Prior to CarDon, Feltner was the resident care director at another senior living community and worked in a long-term acute care hospital. But even before going to school for nursing, Susan already had a good base of medical knowledge and patient care experience.

“I was an EMT at 18 years old,” she said.

Growing up in Colfax, Ind., a small town in Clinton County, Susan learned a lot from her dad, who was a firefighter — and the assistant chief of the Colfax Fire Department.

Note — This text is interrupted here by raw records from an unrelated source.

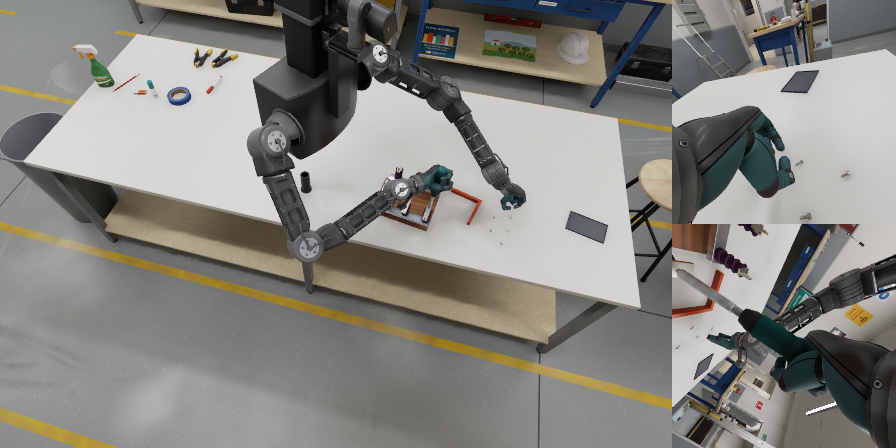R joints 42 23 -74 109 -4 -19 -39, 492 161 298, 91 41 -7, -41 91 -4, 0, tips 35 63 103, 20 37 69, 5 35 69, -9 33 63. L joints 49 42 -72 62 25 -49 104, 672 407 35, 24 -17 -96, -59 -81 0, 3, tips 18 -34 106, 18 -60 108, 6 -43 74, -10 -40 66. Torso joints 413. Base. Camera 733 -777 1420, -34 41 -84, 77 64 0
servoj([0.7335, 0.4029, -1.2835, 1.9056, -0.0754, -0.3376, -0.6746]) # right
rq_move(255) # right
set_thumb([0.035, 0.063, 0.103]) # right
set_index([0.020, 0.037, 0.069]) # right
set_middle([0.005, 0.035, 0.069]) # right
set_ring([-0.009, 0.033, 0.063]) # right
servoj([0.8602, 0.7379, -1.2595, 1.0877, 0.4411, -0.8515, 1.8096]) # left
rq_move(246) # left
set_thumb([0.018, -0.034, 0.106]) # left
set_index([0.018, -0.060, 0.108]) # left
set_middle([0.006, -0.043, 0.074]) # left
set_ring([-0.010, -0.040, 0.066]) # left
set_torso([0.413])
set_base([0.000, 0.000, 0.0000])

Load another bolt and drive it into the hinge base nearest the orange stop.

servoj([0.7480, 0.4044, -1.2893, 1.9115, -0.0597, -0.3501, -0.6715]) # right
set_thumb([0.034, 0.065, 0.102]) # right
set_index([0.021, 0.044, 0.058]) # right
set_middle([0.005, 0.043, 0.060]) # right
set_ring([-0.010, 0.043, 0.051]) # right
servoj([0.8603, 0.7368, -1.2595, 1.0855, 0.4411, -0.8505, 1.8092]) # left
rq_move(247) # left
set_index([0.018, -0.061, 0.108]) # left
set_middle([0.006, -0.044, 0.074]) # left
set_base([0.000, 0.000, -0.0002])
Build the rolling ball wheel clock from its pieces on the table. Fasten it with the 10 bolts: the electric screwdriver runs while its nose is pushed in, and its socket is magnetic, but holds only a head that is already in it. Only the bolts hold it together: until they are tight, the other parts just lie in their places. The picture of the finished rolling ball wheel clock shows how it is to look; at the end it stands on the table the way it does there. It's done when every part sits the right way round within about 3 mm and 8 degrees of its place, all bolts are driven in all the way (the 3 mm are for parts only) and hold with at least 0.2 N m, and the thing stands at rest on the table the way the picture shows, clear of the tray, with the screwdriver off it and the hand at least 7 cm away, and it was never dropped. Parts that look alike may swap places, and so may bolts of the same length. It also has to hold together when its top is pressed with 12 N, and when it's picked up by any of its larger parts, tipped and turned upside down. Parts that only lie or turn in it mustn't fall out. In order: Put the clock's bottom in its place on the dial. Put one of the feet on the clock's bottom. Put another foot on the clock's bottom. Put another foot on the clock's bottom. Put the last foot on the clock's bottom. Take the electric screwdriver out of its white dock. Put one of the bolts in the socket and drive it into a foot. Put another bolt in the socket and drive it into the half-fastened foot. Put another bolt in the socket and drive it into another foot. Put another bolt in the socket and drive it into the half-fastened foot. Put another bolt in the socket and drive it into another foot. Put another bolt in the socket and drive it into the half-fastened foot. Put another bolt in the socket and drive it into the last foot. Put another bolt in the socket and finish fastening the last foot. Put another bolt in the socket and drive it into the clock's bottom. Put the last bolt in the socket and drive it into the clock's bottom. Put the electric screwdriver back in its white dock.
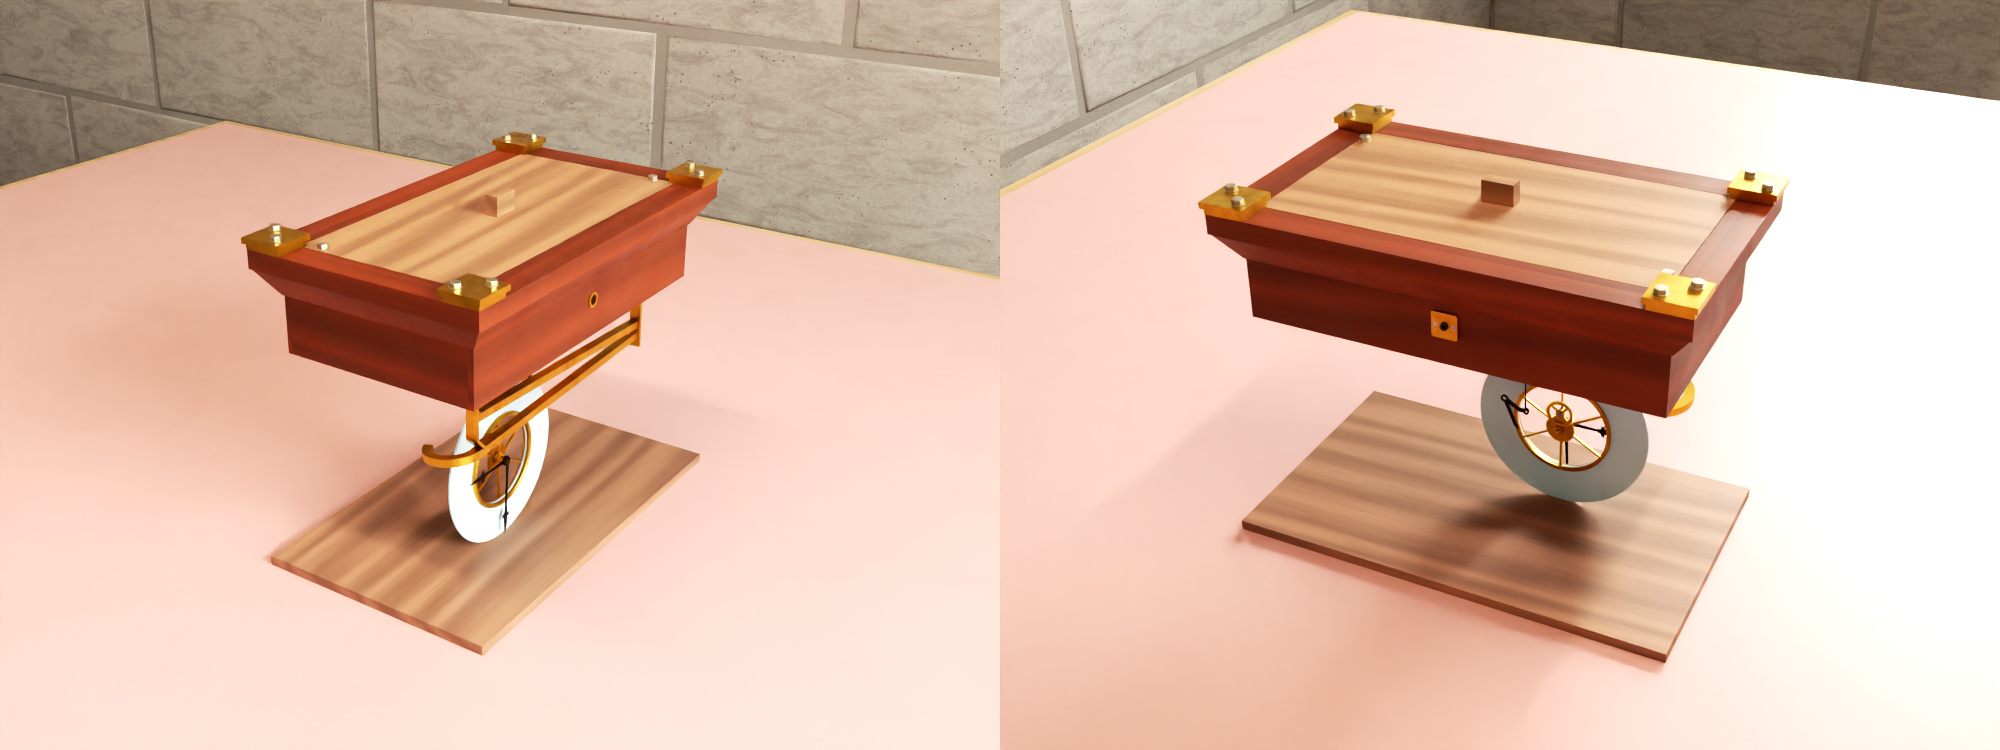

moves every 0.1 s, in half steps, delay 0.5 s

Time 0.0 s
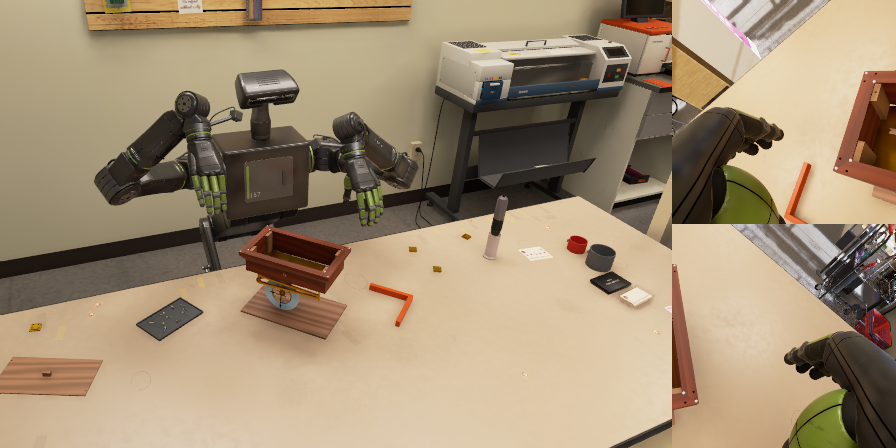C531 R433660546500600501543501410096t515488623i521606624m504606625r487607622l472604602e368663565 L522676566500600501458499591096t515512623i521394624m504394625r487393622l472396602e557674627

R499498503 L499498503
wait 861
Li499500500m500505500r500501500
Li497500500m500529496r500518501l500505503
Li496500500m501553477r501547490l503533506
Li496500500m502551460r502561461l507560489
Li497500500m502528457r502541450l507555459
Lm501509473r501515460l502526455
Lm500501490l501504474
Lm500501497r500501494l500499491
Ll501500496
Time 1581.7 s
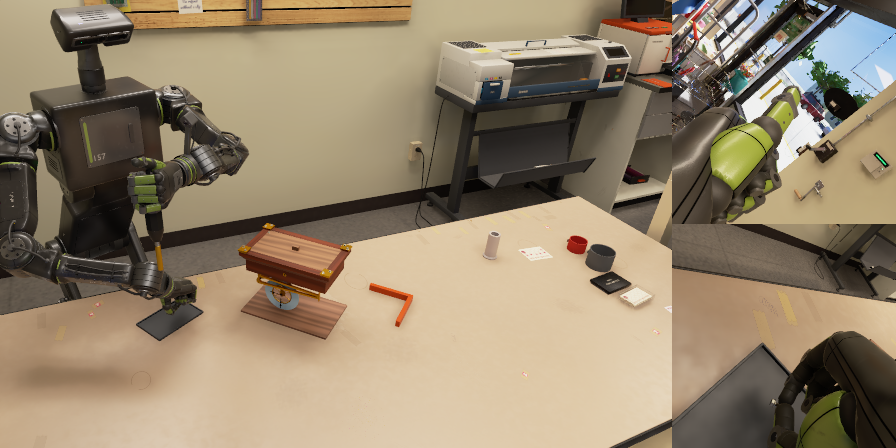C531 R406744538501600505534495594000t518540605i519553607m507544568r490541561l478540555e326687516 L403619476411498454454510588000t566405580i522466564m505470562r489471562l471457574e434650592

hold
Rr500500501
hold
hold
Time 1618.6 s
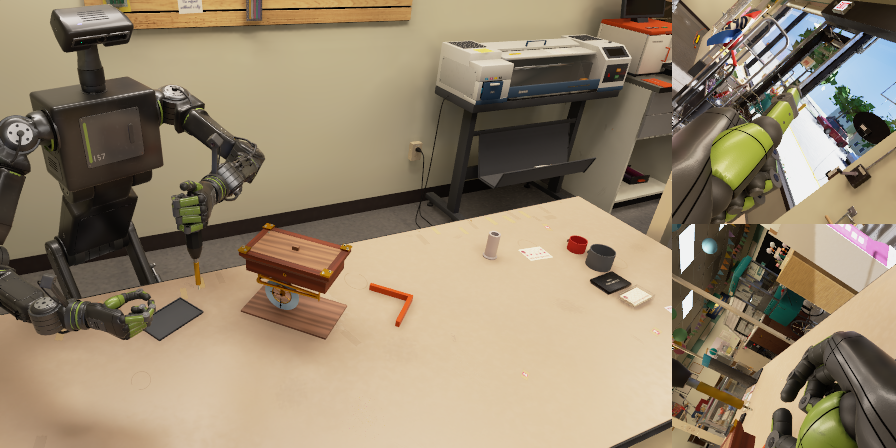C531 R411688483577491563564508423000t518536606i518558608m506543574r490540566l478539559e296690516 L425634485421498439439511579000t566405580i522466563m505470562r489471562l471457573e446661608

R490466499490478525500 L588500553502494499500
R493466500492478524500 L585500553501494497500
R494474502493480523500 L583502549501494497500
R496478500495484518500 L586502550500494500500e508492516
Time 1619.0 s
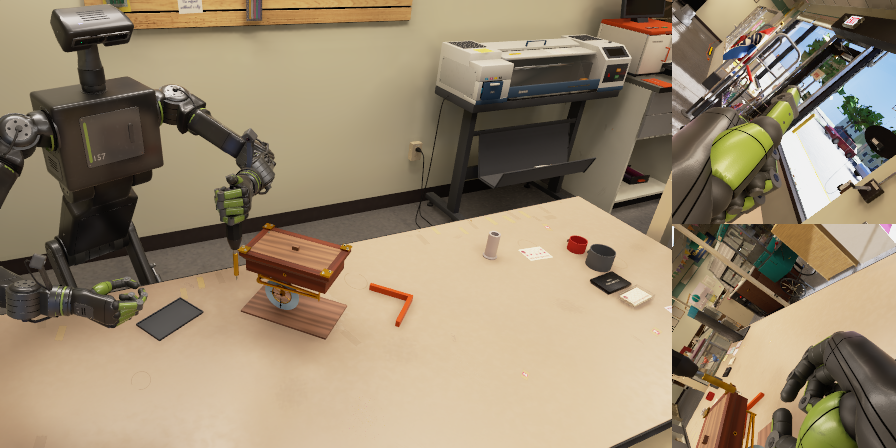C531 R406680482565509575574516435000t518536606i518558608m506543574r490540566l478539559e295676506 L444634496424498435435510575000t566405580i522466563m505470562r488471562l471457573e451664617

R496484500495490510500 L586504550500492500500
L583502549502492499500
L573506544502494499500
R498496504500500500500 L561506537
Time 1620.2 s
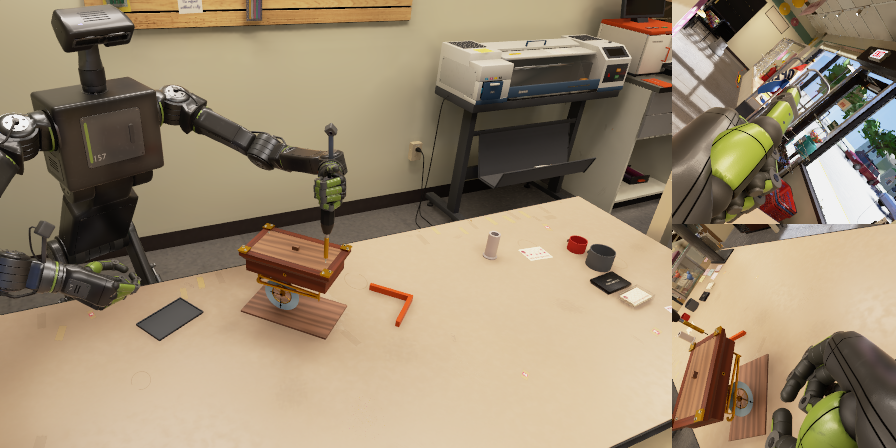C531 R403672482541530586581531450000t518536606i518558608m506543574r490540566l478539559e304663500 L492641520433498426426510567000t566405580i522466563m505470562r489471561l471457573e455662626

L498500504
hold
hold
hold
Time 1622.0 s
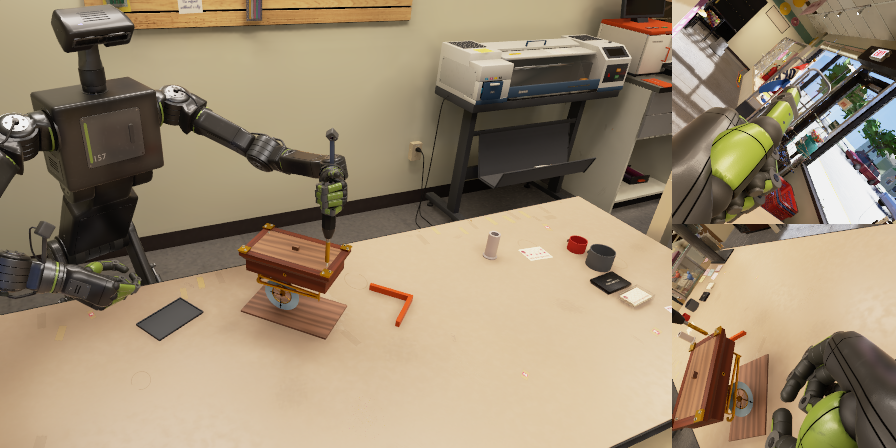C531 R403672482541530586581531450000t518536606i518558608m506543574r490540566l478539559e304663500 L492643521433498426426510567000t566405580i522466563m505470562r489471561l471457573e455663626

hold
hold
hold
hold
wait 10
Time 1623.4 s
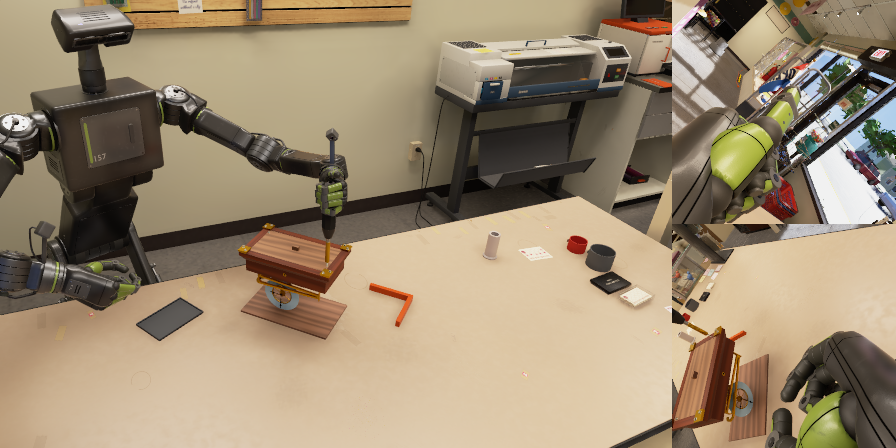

“I wanted to be a firefighter like my dad. I always found him to be so intelligent, and I just thought the world of him. I still do.”

So how did the 18-year-old volunteer firefighter become an emergency medical technician before even attending college?

“The fire department told me they would pay for my EMT training if I wanted to do it. I couldn’t really pass that up.” Especially since according to the National Registry of Emergency Medical Technicians, men make up roughly 70 percent of the occupation.

“I’m the first girl from my dad’s side of the family in seven generations, so when my brother wasn’t interested, my dad took me under his wing. Everyone always told me growing up what an amazing paramedic he was, but I got a first-hand look.”

In EMT training, Susan learned how to manage emergency situations and critical patients, from cardiac and respiratory emergencies to blood stoppage, along with cardiopulmonary resuscitation (CPR).

“I aspired to be a paid firefighter, but sometimes your life takes you down a different path.”

Feltner was in a car wreck when she was about 20 years old, forced to alter her course after three years as a firefighter.

“Before the accident, I was gung-ho about going on a roof and not worrying about those things so much, but once you get hurt like that, it puts the fear of God in you not to want to get hurt like that again,” she said. “I had my heart set on being a firefighter, so I had to begin the search for what I wanted to do instead. What now? I knew what I wanted to be the rest of my life, and when that wasn’t going to happen, I had to find something else — I was feeling my way through to see what fit.”

After a few years as a recruiter and then a contract manager for travel nurses, Feltner finally decided not to let her medical knowledge go to waste.

“I was sending nurses all over the country to nursing positions, and I thought that’s something I want to do. I want to go back to school to become a nurse.”

And Susan found something in nursing she hadn’t expected — the connection with the residents.

“I remember when I first became a nurse, I was in a hospital working with patients and saw nurses crying and visibly upset when something went wrong with a patient, and I couldn’t understand how they got so close. When you’re an EMT, you’re used to not knowing the person you’re caring for. Everything is clinical, and all you’re thinking about is doing whatever you can to get them to the hospital and keep them stable. Nursing is so different.”

It is that difference and that building of relationships with people Susan loves so much.

“Nursing has become so much more to me than I ever thought it could be. You get so close with residents and their families, and it feels really good when you can help them get home and lead a better life.”

As a little girl, Feltner hoped to do something with her life that would help people and make an impact on their lives. And she is.

“I love CarDon, and I know I’m in the right place.”

Proving some of the best things in life are those you never expected.